A decoder as claimed in claim 48, wherein the program is an audio program based on the object comprising at least one object channel and one of the materials for representing a track of the at least one object.

The decoder of claim 48, wherein the first concatenated N×N primitive matrix implements a sub-primitive matrix, and the interpolated values represent a seed difference matrix of the seed primitive matrix.

A decoder as claimed in claim 48, wherein the interpolated values comprise a normalized delta value that can be represented by Y bits, an indication of the accuracy of the number of bits, and an accuracy value, wherein the regular values The difference value represents a normalized version of the difference value, the difference value representing the rate of change of the coefficients of the primitive matrices, and the values of the precision indicating the coefficients representing the primitive matrices The accuracy required is an increase in the accuracy required to represent the difference values.

Such as the decoder of claim 54 of the patent scope, wherein such The normalized delta value is scaled by a scaling factor that depends on the coefficients of the primitive matrices and one of the precision values, and the equal disparity values are derived.

A decoder, as claimed in claim 49, is also configured to recover a downmix of the N channel audio program, wherein the N channel program in the time interval has also been designated to be downmixed to M1 speaker sounds. a time-varying downmix A ₂ ( t ), where M1 is an integer less than N, wherein the parsing subsystem is configured to extract a second concatenated M1×M1 primitive matrix from the encoded bit stream and a second set of interpolated values, wherein the matrix multiplication subsystem is coupled and configured to apply the second concatenated M1×M1 primitive matrices to samples of the M1 channels of the encoded audio content, and The N channel program is downmixed into M1 speaker channels, wherein the downmix is at least substantially equal to A ₂ ( t 1); and wherein the interpolation subsystem is configured to apply the second set of interpolated values, the first a two-connected M1×M1 primitive matrix, and a second interpolation function defined in the sub-interval, to obtain a sequence of updated M1×M1 primitive matrices, and the matrix multiplication subsystem is Coupled to and configured to apply the updated M1×M1 primitive matrices to the M1 sounds of the encoded content The sample, which is performed with one of N-channel program of the different time subinterval associated with the at least one downmix update, wherein each of the update becomes mixed with the downmix when A ₂ (t) consistent.

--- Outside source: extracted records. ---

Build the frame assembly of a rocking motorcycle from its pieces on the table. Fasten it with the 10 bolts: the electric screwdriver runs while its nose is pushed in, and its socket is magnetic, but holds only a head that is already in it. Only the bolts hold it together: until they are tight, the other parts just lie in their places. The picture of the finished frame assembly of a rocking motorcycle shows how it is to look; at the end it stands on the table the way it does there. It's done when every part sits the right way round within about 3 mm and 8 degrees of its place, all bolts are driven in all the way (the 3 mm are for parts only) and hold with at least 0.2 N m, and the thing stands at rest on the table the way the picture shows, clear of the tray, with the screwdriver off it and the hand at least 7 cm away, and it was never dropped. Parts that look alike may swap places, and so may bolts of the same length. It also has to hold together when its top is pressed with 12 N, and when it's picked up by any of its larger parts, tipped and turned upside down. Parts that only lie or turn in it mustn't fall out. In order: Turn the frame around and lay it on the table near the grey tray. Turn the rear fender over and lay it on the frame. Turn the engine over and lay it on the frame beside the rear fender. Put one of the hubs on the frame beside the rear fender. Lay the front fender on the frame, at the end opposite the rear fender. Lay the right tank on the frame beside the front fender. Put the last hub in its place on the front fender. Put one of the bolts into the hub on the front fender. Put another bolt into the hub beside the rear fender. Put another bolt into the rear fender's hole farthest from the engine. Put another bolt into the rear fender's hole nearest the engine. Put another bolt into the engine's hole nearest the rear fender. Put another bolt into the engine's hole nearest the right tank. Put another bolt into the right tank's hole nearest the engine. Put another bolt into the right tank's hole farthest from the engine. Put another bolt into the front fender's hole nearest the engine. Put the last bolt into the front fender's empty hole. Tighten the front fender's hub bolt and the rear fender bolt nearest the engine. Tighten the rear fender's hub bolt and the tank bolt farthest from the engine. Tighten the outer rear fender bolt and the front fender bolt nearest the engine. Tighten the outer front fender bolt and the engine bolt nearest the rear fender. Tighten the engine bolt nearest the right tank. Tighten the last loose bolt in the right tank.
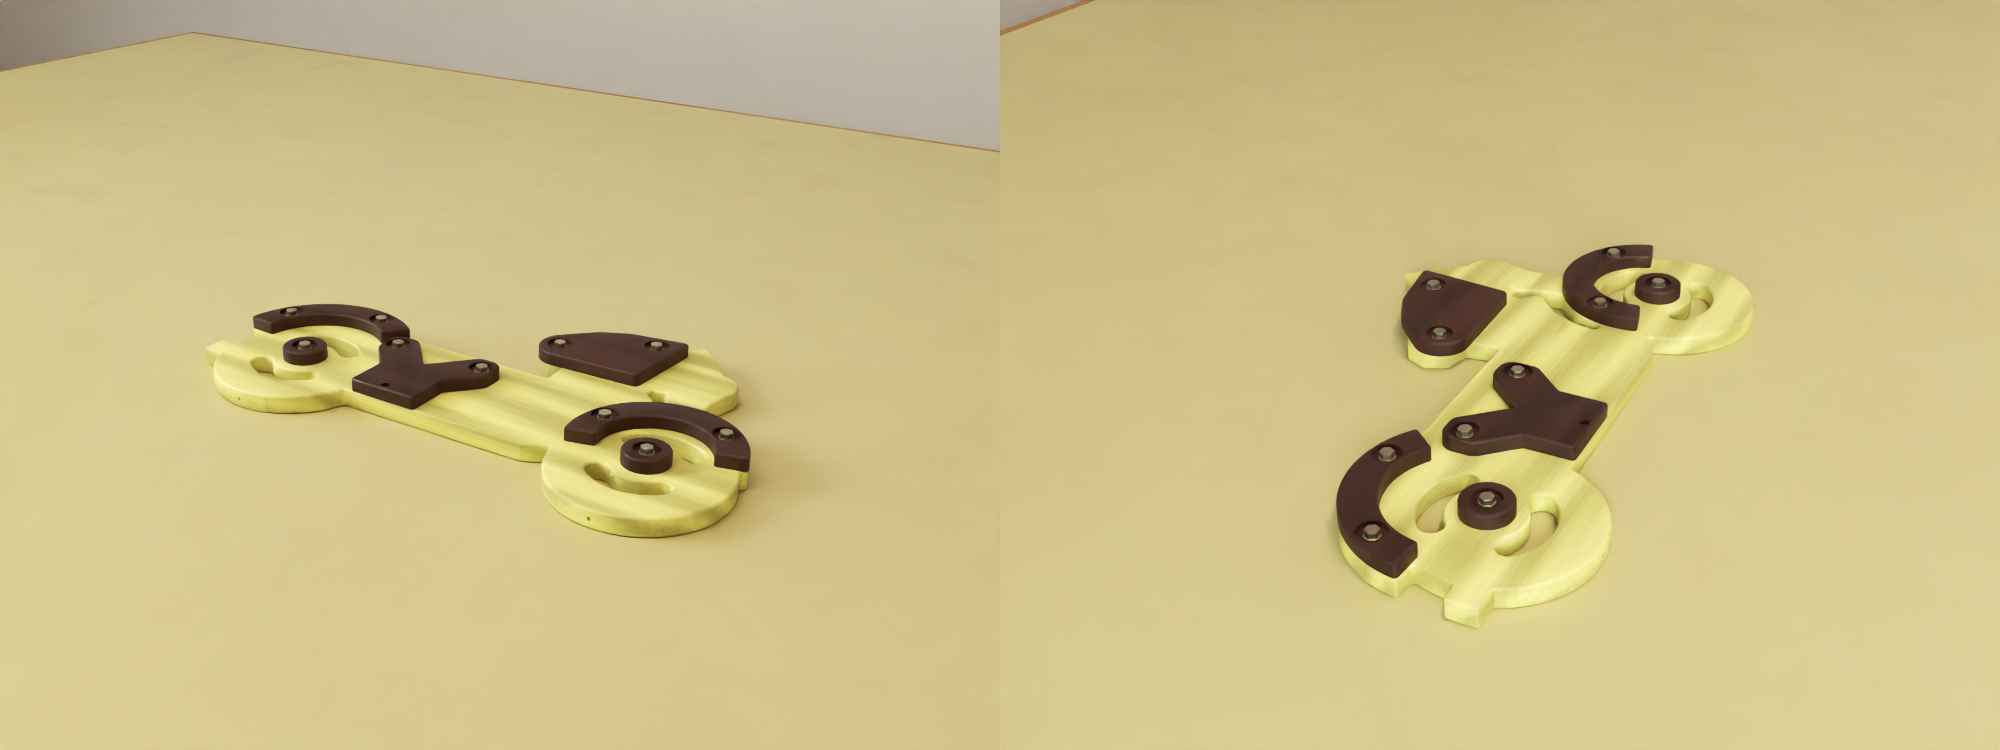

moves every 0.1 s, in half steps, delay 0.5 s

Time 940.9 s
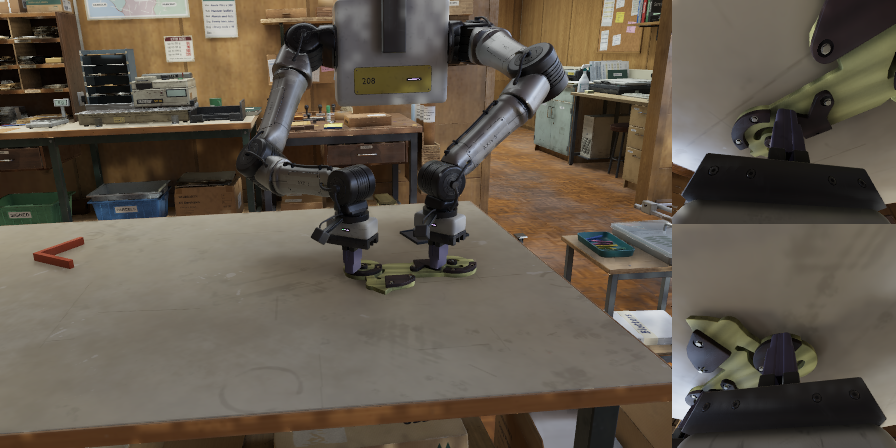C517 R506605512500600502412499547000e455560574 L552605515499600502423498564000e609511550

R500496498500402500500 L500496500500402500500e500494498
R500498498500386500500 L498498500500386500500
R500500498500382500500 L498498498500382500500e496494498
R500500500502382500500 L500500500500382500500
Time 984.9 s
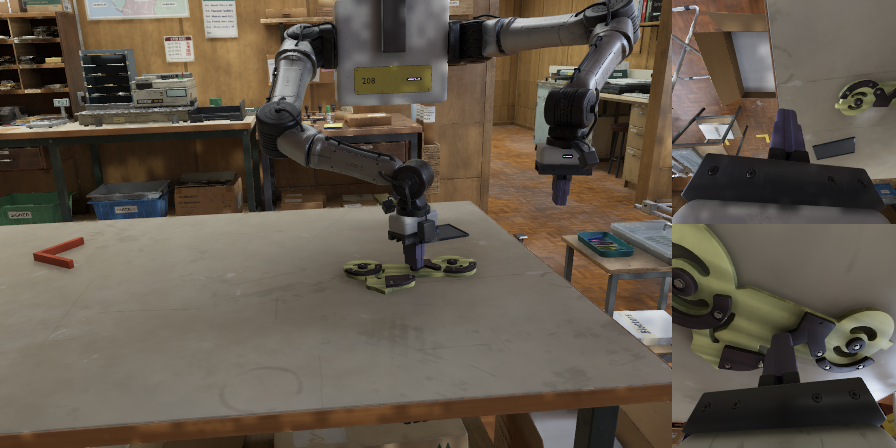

A decoder as claimed in claim 56, wherein each of the primitive matrices in the primitive matrices is a unit primitive matrices.

The decoder of claim 49, wherein the parsing subsystem is configured to extract a collating word from the encoded bit stream, and the matrix The multiplication subsystem is configured to: derive a second collation word derived from the audio sample generated by the matrix multiplication subsystem with the collation word retrieved from the encoded bit stream, and verify whether the N sound has been correctly restored The N channels of the segment of the channel audio program.